L.A. Police Commission Adopts New Rules for LAPD Officers to Reduce Shootings
The Los Angeles Police Commission voted Tuesday to require officers to try, whenever possible, to defuse tense encounters before firing their guns — a policy shift that marks a significant milestone in the board's attempts to curb shootings by police.
The Los Angeles Police Commission voted Tuesday to require officers to try, whenever possible, to defuse tense encounters before firing their guns — a policy shift that marks a significant milestone in the board's attempts to curb shootings by police, reports the Los Angeles Times.
The new rules formally incorporate a decades-old concept called "de-escalation" into the Los Angeles Police Department's policy outlining how and when officers can use deadly force. As a result, officers can now be judged specifically on whether they did all they could to reduce tensions before resorting to their firearms.

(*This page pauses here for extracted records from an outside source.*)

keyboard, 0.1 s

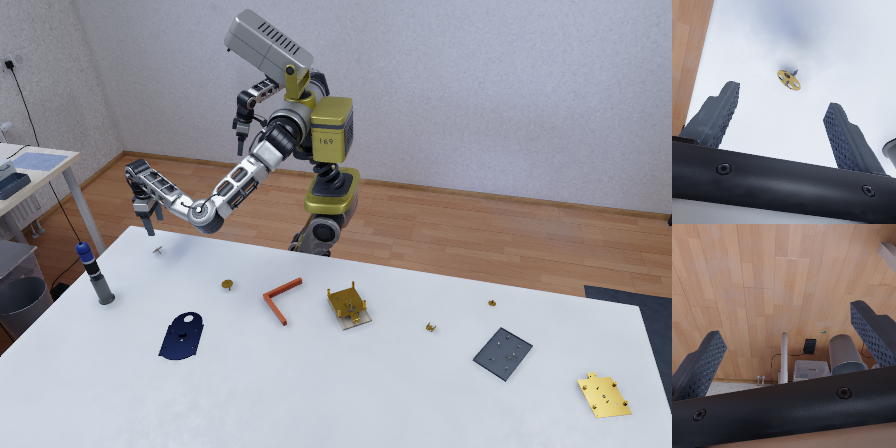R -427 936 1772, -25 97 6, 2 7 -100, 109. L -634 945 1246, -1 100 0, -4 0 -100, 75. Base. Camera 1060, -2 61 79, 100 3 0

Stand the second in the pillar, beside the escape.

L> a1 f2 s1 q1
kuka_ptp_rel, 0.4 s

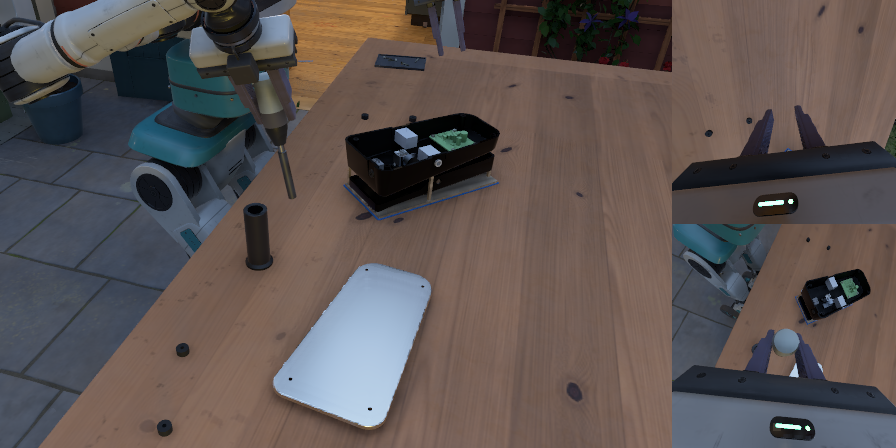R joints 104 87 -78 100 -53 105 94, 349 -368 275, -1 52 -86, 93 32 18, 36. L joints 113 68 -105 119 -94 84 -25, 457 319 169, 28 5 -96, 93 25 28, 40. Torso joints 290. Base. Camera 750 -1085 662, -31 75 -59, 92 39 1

Tuesday's vote caps a 13-month effort by the Police Commission to revise the policy. Two sentences will be added to the department's manual, the first of which tells officers they must try to de-escalate a situation — "whenever it is safe and reasonable to do so" — by taking more time to let it unfold, moving away from the person and trying to talk to him or her, and calling in other resources.
At Tuesday’s meeting, the commission’s inspector general said because commissioners can consider whether an officer’s actions before a shooting contributed to that shooting, the revisions do allow the panel to consider an officer’s de-escalation efforts — or lack of them — when deciding if a shooting was justified or not.